To evaluate the influence of dead polymer chains on the conformational properties and adsorption ability of BCPs, we introduced a parameter, i.e., dead chain fraction (DCF), to represent the ratio of the PAO chains, which lost the chain-end activity. In the DPD simulation, after the BCP models were generated, the number of the total polymer chains in the system was recorded as ntotal. According to a set DCF, the number of the dead chains can be obtained by ndead = ntotal × DCF (%). Let the program randomly select ndead block polymer chains and cut the links between PPEGMA segment and PAO segment of these chains to transform them to homopolymer PAO without chain-end activity. To exclude the influence of fractured PPEGMA chains, the program was set to break the bonds between the PEGMA-beads in these PPEGMAn chains and convert the split PEGMA-beads into H2O-beads by changing the beads type from 6 (represents the PEGMA) to 5 (represents water). The subsequent operations were the same as those described in the “DPD and MD computational modeling” section in the main text to simulate the conformation evolution and uranium adsorption for the modified BCP models bearing dead chains. Considering the relatively low DCF in PET-RAFT polymerization systems, in this simulation, the DCFs of the modified BCP models were set to be 1%, 2%, 5%, 8%, and 10%, respectively.
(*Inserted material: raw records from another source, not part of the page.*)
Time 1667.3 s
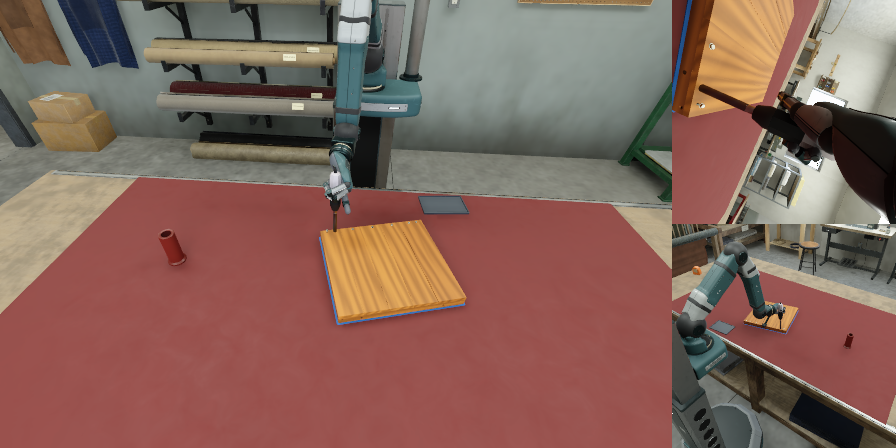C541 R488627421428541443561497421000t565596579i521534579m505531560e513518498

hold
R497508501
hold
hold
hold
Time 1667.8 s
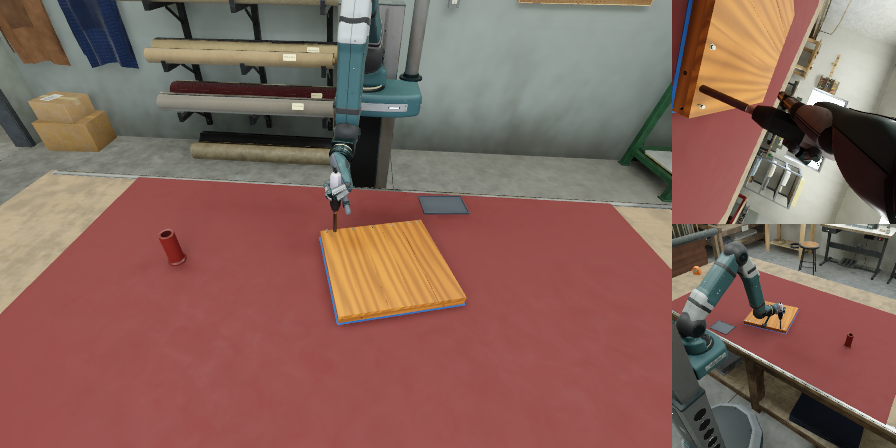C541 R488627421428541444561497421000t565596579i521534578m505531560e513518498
PET-RAFT polymerization of PANm-b-PPEGMAn

Prior to polymerization, the AN and PEGMA monomers were passed through a short Al2O3 column to remove the chain terminators. In all, 20 μL of CPDT and 2 mg of ZnTPP were dissolved in 2 mL DMSO, respectively. 0.75 mL of AN (11.5 mmol, 3000 equiv.), 132 μL of CPDT solution (3.83 μmol, 1 equiv.), 75 μL of ZnTPP solution (0.115 μmol, 0.03 equiv.), and 5.25 mL of DMSO were sealed with a plug type rubber in a reaction tube. The reaction tube was placed in a customized photocatalytic reactor and irradiated under blue LED light sources (λmax = 465 nm, 2 mW/cm2) for 48 h. The photocatalytic reactor was equipped with a ventilation system to maintain the temperature of the reaction solution around 35 °C. The resulting solution was precipitated in 50/50 (w/w) water/methanol solution under stirring. The polymer product was collected by filtration and dried in 50 °C vacuum oven overnight. After drying, the macromolecular chain transfer agent PAN-CTA was obtained. The molecular weight (Mn) and dispersity (Mw/Mn) were analyzed by GPC.
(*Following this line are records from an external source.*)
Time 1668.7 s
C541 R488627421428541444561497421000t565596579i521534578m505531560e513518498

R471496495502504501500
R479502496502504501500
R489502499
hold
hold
Chain extension was performed using the ZnTPP photocatalyst under blue LED light sources (λmax = 465 nm, 2 mW/cm2). The polymerization system contained PAN-CTA (1 equiv., Mn = 90,000), ZnTPP (0.115 μmol, 0.03 equiv.), predetermined amount of PEGMA varying from 333 μL (300 equiv.) to 1665 μL (1500 equiv.), and DMSO (5.25 mL). After 48 h reaction at room temperature, the generated BCPs were precipitated in 50/50 (w/w) water/methanol solution under stirring and separated by filtration. The obtained BCPs were dried in 40 °C vacuum oven overnight. The Mn and block ratio of the BCPs were analyzed by 1H NMR and GPC.
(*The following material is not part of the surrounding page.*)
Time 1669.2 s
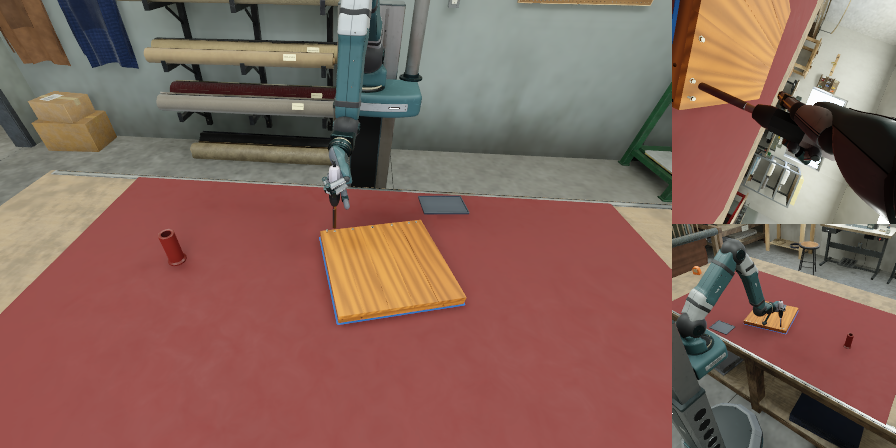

Droplet-flow PET-RAFT polymerization

An oven-dried vial was charged with the CN monomers, CPDT, and ZnTPP dissolved in DMSO solution according to the recipe described above. After deoxygenation under N2 atmosphere, the mixture solution was loaded into a syringe and fitted to a pump. Another syringe loaded with the continuous phase, i.e., perfluoro octane, was also equipped to a pump. The two solutions were then injected into a mixer with a flow rate of 0.1 mL/min for the reaction mixture and 0.5 mL/min for the dispersant. Droplet-flow was generated at the outlet of the mixer, which was delivered into a PFA tubing reactor wrapped around a blue LED light source (λmax = 465 nm, 2 mW/cm2). The macromolecular chain transfer agent PAN-CTA was generated in the first stage. To achieve the chain extension, a deoxygenated PEGMA solution with predetermined concentration in DMSO was delivered to the system with a flow rate of 0.1 mL/min to be mixed with the PAN-CTA droplet-flow. The retention time of per stage of polymerization was controlled at 6 h. After the reaction, the product solution was passed through a back-pressure regulator and was collected and dried for analysis.